The action occurs in a hospital ward—Ward 13— dedicated to the care of cancer victims in Central Asia in 1955. The patients, who come from all strata of Soviet society, have one thing in common: cancer.
The main character is Oleg Kostoglotov, a political exile who is transferred to Ward 13 from a gulag for treatment of a nebulous tumor. (The author had a similar real-life experience: Solzhenitsyn was transferred to a hospital in Tashkent for treatment of testicular cancer after having spent eight years in exile as a political prisoner.) Kostoglotov’s foil in the story is Pavel Rusanov, a Communist Party minion who has an enlarging neck mass and boundless contempt for the other patients—whom Solzhenitsyn democratically introduces chapter-by-chapter—of Ward 13.
But Pavel Nikolayevich was tormented, no less than by the disease itself, by having to enter the clinic as an ordinary patient, just like everyone else.
Rusanov is as much in denial of his neck cancer as he is of the “cancer” of Soviet tyranny.
“We mustn’t talk about death! We mustn’t even remind anyone of it.”
To which Kostoglotov responds, “If we can’t talk about death HERE, where on earth can we?”
Prominent in the story, too, are Zoya, a nurse/medical student to whom Kostoglotov is attracted—“The strongest memory he had…was of her neatly supported breasts which formed, as it were, a little shelf, almost horizontal”—and Vera Gangart, a female physician (all the physicians at Ward 13 are female) whose romance with Kostoglotov is never consummated.
…he began thinking about Vera Gangart…Her smile was kind, not so much her smile as the lips themselves. They were vital, separate lips…made, as all lips are, for kissing, yet they had other more important work to do: to sing of brightness and beauty.
But mostly the patients of Ward 13 think about their cancers. It is everywhere, all around them, in plain sight day after day, week after week, moment after excruciating moment.
There was a stabbing pain under his neck—his tumor, deaf and indifferent, had moved in to shut off the whole world.
But the real cancer in the novel is tyranny. Again, it is Kostoglotov who frames the matter.

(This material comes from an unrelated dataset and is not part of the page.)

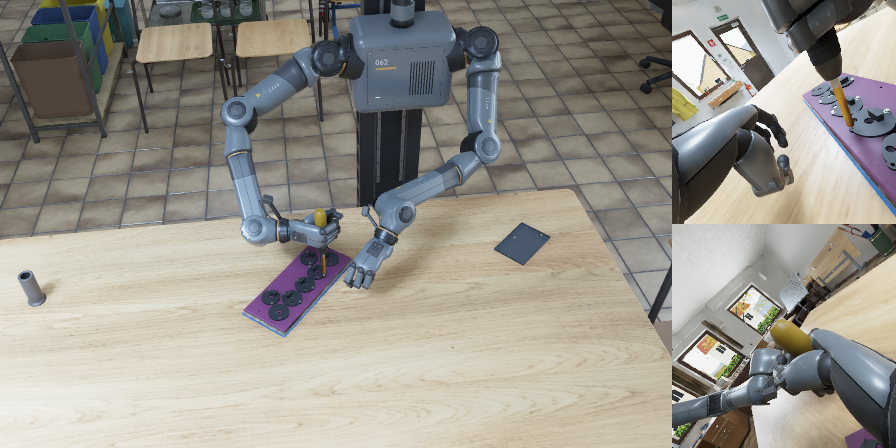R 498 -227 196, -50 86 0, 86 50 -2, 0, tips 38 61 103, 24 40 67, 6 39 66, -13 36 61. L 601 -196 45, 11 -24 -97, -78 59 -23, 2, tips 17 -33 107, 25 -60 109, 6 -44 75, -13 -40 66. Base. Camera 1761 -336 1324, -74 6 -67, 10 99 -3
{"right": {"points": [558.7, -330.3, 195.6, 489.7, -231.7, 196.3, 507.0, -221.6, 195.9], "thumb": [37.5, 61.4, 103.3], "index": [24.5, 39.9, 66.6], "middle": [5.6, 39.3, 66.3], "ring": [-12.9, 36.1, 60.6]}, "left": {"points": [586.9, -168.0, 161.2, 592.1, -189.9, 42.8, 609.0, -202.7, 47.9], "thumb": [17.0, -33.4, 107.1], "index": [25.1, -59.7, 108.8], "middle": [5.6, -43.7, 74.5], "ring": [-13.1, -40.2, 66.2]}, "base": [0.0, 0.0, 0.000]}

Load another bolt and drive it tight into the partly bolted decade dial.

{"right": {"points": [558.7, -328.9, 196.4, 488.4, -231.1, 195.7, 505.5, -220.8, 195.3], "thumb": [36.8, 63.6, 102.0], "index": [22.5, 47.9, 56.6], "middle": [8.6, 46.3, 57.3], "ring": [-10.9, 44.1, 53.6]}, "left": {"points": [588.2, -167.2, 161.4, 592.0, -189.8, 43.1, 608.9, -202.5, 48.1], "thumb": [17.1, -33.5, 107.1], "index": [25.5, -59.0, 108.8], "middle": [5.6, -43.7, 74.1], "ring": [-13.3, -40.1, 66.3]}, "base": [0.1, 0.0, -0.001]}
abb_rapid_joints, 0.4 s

“A man dies from a tumor, so how can a country survive with growths like labor camps and exiles?”
The corrosive effect of totalitarianism oozes from the pores of every patient of Ward 13 like the shameful ichor it is. The librarian Shulubin (afflicted with rectal cancer), one of the “good Russians” who cooperated with Stalin’s purges, gives voice to it while speaking to Kostoglotov.
“At least you haven’t had to stoop so low…You people were arrested, but we were herded into meetings to ‘expose’ you. They executed people like you, but they made us stand up and applaud the verdicts…they made us demand the firing squad, demand it!”

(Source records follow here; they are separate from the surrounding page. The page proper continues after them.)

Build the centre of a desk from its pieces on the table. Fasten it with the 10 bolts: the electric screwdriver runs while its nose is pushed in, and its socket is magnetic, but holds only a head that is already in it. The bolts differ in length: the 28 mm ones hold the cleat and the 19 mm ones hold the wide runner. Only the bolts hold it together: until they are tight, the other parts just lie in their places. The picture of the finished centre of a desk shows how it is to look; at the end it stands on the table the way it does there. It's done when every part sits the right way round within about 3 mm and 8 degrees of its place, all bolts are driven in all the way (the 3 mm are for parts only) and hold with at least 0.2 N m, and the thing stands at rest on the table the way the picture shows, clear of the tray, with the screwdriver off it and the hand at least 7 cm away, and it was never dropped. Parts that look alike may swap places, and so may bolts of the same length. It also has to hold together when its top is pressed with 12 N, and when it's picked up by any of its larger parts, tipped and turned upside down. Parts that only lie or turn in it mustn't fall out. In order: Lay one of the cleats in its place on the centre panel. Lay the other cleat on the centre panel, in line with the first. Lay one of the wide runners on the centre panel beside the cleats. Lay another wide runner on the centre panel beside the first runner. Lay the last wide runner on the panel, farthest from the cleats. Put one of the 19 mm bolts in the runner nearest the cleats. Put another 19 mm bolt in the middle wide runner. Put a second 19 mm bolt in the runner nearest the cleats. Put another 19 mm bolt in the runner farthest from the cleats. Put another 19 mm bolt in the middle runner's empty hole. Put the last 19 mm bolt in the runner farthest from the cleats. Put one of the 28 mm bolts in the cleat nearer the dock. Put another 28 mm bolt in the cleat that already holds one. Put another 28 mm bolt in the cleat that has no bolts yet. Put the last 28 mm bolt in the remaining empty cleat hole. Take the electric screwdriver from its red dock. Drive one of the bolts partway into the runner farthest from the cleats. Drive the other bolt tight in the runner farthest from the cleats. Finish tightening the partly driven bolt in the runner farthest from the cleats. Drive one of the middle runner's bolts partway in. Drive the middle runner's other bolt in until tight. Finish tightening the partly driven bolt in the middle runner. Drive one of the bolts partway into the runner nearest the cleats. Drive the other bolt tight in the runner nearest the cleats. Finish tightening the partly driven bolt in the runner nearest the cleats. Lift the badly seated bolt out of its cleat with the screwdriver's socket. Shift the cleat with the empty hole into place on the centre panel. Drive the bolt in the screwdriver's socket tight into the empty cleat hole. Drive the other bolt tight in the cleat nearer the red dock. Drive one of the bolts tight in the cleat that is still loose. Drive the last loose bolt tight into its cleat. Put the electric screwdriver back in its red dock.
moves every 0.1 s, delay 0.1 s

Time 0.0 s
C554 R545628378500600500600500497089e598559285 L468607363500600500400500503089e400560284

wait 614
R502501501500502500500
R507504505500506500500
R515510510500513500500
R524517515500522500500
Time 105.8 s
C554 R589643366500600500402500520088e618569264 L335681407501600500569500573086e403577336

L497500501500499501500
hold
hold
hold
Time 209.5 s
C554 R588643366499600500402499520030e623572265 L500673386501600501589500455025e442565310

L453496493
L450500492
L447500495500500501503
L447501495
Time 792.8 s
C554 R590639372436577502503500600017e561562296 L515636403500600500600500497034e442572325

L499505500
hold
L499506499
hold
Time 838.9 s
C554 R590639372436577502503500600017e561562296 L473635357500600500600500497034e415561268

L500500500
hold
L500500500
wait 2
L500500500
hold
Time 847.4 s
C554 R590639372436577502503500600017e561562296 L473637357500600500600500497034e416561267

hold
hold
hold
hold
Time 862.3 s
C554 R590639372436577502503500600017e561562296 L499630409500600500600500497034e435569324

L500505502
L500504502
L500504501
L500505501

A 1968 New York Times book review of The Cancer Ward, entitled “A Diseased Body Politic,” correctly identified the true subject matter of Solzhenitsyn’s story.
http://www.nytimes.com/books/98/03/01/home/solz-cancer.html
But the review couldn’t have been more mistaken in its opinion of the impact the novel would have.

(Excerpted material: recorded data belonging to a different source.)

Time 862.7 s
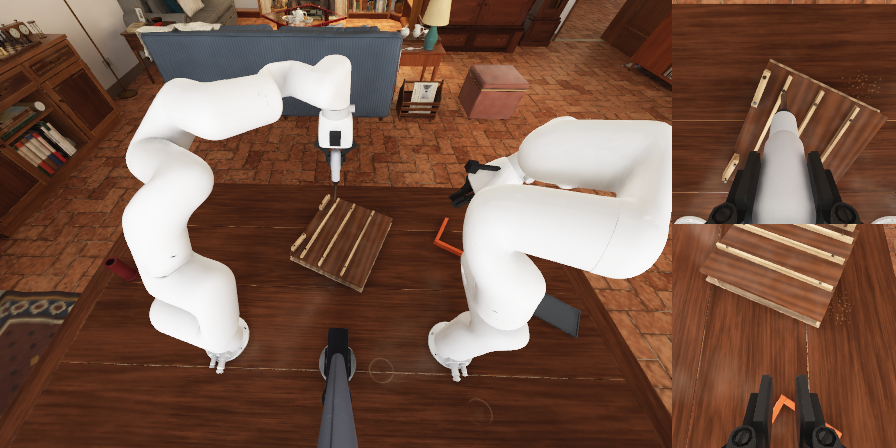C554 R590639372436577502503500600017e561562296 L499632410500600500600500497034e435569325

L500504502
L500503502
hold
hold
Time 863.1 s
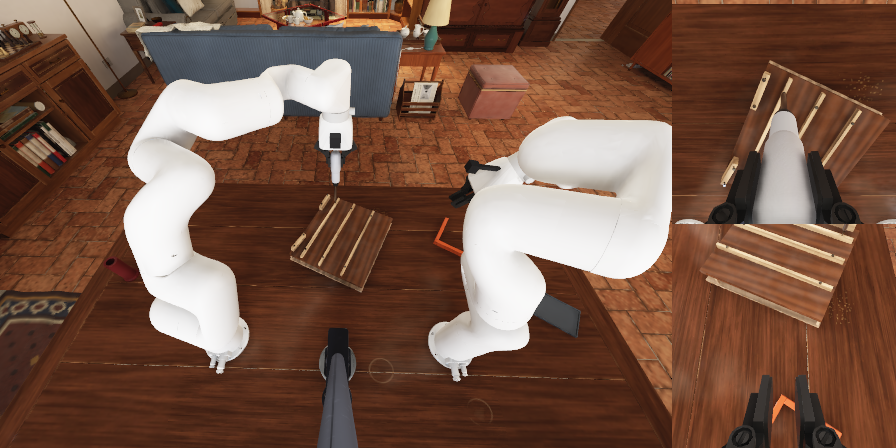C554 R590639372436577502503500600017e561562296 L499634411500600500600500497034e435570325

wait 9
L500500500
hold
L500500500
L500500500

“Clearly Solzhenitsyn believes in the power of literature to exorcise Stalinism. Vain as this hope may be, it has inextricably bound a great writer to his great, and perhaps his only subject.”
Pace New York Times, it was precisely the power of Aleksandr Solzhenitsyn’s literature—One Day in the Life of Ivan Denisovich; The First Circle; The Gulag Archipelago; and The Cancer Ward—that began the decades-long exorcism of Leninism and Stalinism from Russia. The Cancer Ward challenged tyranny in the same way Dr. Fitzhugh Mullan challenged cancer and in the same way that America challenged the brutal authoritarianism of Saddam Hussein’s Iraq: by replacing fear with hope.
May hope thrive, and may health and liberty follow.